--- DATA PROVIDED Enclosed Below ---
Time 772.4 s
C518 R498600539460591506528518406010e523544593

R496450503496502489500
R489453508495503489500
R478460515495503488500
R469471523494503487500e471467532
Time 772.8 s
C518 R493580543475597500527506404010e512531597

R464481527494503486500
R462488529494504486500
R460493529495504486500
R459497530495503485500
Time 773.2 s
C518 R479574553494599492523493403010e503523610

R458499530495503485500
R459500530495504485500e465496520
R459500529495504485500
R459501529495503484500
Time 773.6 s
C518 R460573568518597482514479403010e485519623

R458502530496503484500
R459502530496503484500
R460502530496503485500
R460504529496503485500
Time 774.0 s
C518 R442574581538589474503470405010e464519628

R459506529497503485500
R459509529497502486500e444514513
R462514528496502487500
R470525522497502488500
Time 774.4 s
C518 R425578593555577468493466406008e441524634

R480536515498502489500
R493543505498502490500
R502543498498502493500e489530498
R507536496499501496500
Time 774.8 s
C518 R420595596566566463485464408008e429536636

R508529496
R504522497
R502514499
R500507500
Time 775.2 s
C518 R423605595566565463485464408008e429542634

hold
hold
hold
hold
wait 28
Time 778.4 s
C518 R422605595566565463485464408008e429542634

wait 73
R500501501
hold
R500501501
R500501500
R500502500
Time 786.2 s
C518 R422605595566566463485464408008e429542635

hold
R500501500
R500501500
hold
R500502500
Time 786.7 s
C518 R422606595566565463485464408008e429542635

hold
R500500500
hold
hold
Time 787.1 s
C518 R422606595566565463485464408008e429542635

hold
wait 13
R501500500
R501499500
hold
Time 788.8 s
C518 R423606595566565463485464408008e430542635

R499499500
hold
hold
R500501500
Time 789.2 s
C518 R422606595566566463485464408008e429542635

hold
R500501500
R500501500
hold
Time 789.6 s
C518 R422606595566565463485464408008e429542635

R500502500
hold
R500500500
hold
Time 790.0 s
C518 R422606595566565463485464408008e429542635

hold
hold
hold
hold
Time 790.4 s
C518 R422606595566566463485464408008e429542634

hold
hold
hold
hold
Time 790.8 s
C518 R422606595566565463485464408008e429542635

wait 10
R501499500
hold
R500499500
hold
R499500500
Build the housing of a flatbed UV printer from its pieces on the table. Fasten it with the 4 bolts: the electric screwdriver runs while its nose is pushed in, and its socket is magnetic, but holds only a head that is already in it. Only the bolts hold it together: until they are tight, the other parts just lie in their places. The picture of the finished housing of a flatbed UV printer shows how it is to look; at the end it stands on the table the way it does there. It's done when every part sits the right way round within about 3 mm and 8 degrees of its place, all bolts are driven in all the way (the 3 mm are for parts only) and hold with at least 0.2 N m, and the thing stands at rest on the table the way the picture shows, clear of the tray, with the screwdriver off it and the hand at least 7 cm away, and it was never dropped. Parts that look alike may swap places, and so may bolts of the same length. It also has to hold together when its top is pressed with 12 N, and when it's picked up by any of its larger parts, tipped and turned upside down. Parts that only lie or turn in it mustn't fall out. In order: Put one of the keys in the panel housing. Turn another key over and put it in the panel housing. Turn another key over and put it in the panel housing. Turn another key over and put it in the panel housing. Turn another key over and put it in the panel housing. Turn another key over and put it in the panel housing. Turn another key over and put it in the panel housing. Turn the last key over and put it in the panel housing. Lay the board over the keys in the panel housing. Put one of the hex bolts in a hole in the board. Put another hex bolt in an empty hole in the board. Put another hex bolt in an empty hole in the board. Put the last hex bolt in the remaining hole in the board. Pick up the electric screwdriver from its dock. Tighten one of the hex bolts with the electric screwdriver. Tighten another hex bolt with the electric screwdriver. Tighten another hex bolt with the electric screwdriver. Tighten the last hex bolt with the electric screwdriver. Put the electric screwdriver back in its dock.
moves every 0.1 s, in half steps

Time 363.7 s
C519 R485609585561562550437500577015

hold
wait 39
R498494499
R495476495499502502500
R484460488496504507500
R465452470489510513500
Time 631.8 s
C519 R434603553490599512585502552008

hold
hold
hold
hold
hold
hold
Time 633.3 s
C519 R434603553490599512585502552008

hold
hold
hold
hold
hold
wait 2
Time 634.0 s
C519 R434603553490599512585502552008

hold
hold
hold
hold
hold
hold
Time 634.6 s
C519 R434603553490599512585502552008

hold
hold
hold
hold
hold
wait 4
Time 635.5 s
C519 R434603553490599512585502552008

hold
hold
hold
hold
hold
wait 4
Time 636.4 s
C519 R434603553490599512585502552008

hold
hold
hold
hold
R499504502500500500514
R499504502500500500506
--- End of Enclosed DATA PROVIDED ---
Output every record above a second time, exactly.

Time 772.4 s
C518 R498600539460591506528518406010e523544593

R496450503496502489500
R489453508495503489500
R478460515495503488500
R469471523494503487500e471467532
Time 772.8 s
C518 R493580543475597500527506404010e512531597

R464481527494503486500
R462488529494504486500
R460493529495504486500
R459497530495503485500
Time 773.2 s
C518 R479574553494599492523493403010e503523610

R458499530495503485500
R459500530495504485500e465496520
R459500529495504485500
R459501529495503484500
Time 773.6 s
C518 R460573568518597482514479403010e485519623

R458502530496503484500
R459502530496503484500
R460502530496503485500
R460504529496503485500
Time 774.0 s
C518 R442574581538589474503470405010e464519628

R459506529497503485500
R459509529497502486500e444514513
R462514528496502487500
R470525522497502488500
Time 774.4 s
C518 R425578593555577468493466406008e441524634

R480536515498502489500
R493543505498502490500
R502543498498502493500e489530498
R507536496499501496500
Time 774.8 s
C518 R420595596566566463485464408008e429536636

R508529496
R504522497
R502514499
R500507500
Time 775.2 s
C518 R423605595566565463485464408008e429542634

hold
hold
hold
hold
wait 28
Time 778.4 s
C518 R422605595566565463485464408008e429542634

wait 73
R500501501
hold
R500501501
R500501500
R500502500
Time 786.2 s
C518 R422605595566566463485464408008e429542635

hold
R500501500
R500501500
hold
R500502500
Time 786.7 s
C518 R422606595566565463485464408008e429542635

hold
R500500500
hold
hold
Time 787.1 s
C518 R422606595566565463485464408008e429542635

hold
wait 13
R501500500
R501499500
hold
Time 788.8 s
C518 R423606595566565463485464408008e430542635

R499499500
hold
hold
R500501500
Time 789.2 s
C518 R422606595566566463485464408008e429542635

hold
R500501500
R500501500
hold
Time 789.6 s
C518 R422606595566565463485464408008e429542635

R500502500
hold
R500500500
hold
Time 790.0 s
C518 R422606595566565463485464408008e429542635

hold
hold
hold
hold
Time 790.4 s
C518 R422606595566566463485464408008e429542634

hold
hold
hold
hold
Time 790.8 s
C518 R422606595566565463485464408008e429542635

wait 10
R501499500
hold
R500499500
hold
R499500500
Build the housing of a flatbed UV printer from its pieces on the table. Fasten it with the 4 bolts: the electric screwdriver runs while its nose is pushed in, and its socket is magnetic, but holds only a head that is already in it. Only the bolts hold it together: until they are tight, the other parts just lie in their places. The picture of the finished housing of a flatbed UV printer shows how it is to look; at the end it stands on the table the way it does there. It's done when every part sits the right way round within about 3 mm and 8 degrees of its place, all bolts are driven in all the way (the 3 mm are for parts only) and hold with at least 0.2 N m, and the thing stands at rest on the table the way the picture shows, clear of the tray, with the screwdriver off it and the hand at least 7 cm away, and it was never dropped. Parts that look alike may swap places, and so may bolts of the same length. It also has to hold together when its top is pressed with 12 N, and when it's picked up by any of its larger parts, tipped and turned upside down. Parts that only lie or turn in it mustn't fall out. In order: Put one of the keys in the panel housing. Turn another key over and put it in the panel housing. Turn another key over and put it in the panel housing. Turn another key over and put it in the panel housing. Turn another key over and put it in the panel housing. Turn another key over and put it in the panel housing. Turn another key over and put it in the panel housing. Turn the last key over and put it in the panel housing. Lay the board over the keys in the panel housing. Put one of the hex bolts in a hole in the board. Put another hex bolt in an empty hole in the board. Put another hex bolt in an empty hole in the board. Put the last hex bolt in the remaining hole in the board. Pick up the electric screwdriver from its dock. Tighten one of the hex bolts with the electric screwdriver. Tighten another hex bolt with the electric screwdriver. Tighten another hex bolt with the electric screwdriver. Tighten the last hex bolt with the electric screwdriver. Put the electric screwdriver back in its dock.
moves every 0.1 s, in half steps

Time 363.7 s
C519 R485609585561562550437500577015

hold
wait 39
R498494499
R495476495499502502500
R484460488496504507500
R465452470489510513500
Time 631.8 s
C519 R434603553490599512585502552008

hold
hold
hold
hold
hold
hold
Time 633.3 s
C519 R434603553490599512585502552008

hold
hold
hold
hold
hold
wait 2
Time 634.0 s
C519 R434603553490599512585502552008

hold
hold
hold
hold
hold
hold
Time 634.6 s
C519 R434603553490599512585502552008

hold
hold
hold
hold
hold
wait 4
Time 635.5 s
C519 R434603553490599512585502552008

hold
hold
hold
hold
hold
wait 4
Time 636.4 s
C519 R434603553490599512585502552008

hold
hold
hold
hold
R499504502500500500514
R499504502500500500506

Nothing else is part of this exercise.